Ciudad de México, 01 de julio de 2021 [03:32 GMT-5] (Neotraba)

Puso a hervir agua. Su prima le había hecho llegar un paquete con su infusión favorita, una extraña combinación de raíces japonesas, canela, jengibre, naranja y miel. El sabor siempre le provocaba un abandono, ganas de dormir; una anestesia. Un insecto apareció bajo sus pies. Rojo, moteado, con las alas abiertas, botones negros adornando su caparazón. Era una catarina.

Una tarde de marzo. Recostados sobre el pasto. Contándose cuentos, aprobando anotaciones, haciendo pedazos de historias; un picnic con quesos y vino. Él le daba de comer, ella le daba de leer. Sus dedos se enredaban entre los papeles, la piel, los cabellos, las bocas. La historia a cuatro manos, su proyecto, pronto estaría listo. ¿Qué tienes?, preguntó él. Vamos a casa, dijo ella: un dolor de fierro oxidado le atravesaba el vientre. Algo bajaba por sus piernas, manchando sus ropas. Marcando el día.
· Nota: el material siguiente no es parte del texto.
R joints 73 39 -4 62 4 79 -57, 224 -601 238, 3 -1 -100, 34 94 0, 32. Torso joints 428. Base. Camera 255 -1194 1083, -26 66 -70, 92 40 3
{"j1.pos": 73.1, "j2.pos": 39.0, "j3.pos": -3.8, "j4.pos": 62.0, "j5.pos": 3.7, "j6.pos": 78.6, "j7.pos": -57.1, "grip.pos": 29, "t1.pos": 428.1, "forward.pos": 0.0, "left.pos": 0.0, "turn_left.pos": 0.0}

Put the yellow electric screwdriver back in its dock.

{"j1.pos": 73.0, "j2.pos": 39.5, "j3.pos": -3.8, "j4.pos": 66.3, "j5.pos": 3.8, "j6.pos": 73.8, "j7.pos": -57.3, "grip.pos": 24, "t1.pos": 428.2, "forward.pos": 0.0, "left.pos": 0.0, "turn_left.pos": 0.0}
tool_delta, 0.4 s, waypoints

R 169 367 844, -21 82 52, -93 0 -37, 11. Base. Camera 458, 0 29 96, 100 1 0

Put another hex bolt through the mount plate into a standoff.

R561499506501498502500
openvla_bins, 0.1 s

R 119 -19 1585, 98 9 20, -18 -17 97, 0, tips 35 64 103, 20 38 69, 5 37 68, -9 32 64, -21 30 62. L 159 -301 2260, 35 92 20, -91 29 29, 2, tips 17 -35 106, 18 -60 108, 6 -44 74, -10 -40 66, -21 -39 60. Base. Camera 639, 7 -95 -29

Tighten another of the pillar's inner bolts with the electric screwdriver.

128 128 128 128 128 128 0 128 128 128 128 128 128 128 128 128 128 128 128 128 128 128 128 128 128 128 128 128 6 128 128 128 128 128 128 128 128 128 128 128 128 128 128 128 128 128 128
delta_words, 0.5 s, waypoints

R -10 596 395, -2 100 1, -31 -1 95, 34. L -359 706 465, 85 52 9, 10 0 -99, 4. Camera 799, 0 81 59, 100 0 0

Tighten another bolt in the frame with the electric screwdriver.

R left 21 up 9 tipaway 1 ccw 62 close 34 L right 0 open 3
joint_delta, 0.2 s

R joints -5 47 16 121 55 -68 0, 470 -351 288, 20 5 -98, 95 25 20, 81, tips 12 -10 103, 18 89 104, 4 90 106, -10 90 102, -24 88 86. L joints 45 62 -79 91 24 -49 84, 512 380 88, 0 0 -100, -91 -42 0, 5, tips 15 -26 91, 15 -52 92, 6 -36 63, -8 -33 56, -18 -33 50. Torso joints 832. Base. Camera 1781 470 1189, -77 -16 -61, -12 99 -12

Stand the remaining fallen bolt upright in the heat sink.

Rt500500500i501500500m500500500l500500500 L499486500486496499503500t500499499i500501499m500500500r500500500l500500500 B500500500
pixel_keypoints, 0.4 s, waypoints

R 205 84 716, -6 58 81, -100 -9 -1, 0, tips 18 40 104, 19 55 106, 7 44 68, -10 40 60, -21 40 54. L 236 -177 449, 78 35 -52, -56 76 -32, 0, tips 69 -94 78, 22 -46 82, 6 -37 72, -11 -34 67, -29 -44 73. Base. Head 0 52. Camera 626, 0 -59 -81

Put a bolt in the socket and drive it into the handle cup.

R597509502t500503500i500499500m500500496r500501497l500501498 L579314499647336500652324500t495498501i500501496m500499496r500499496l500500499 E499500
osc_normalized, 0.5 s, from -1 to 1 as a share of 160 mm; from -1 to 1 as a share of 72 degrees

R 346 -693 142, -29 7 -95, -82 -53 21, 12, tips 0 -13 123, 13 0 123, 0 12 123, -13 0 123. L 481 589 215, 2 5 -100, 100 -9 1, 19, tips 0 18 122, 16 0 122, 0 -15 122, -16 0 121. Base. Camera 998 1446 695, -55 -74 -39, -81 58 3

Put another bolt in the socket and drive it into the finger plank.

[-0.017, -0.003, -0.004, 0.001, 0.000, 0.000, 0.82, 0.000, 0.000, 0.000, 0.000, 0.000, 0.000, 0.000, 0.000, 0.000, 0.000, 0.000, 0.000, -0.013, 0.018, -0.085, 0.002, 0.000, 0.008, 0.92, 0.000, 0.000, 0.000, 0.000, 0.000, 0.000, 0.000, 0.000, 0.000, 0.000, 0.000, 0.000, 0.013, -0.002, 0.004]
El chiflido de la tetera la hizo regresar en sí. En las últimas semanas, el calor no la dejaba dormir, o quizá era la ansiedad mentada tantas veces por su psicóloga. Podría ser la sequía atravesada en el cuerpo. Tomó su taza azul, la llenó del alivio y la memoria se puso a trabajar. Maldita ella, pensó, o benditas sean todas las memorias. Caminó descalza hacia el estudio. Luego de encender la computadora, se sentó, perdida en el rosa cursi que había colocado como fondo de pantalla, en esos días en los que él aún existía en ella. No pierdo nada, se repetía, y comenzó a teclear. Junto a ella, un nido de seres rojos como sangre, listos para escuchar.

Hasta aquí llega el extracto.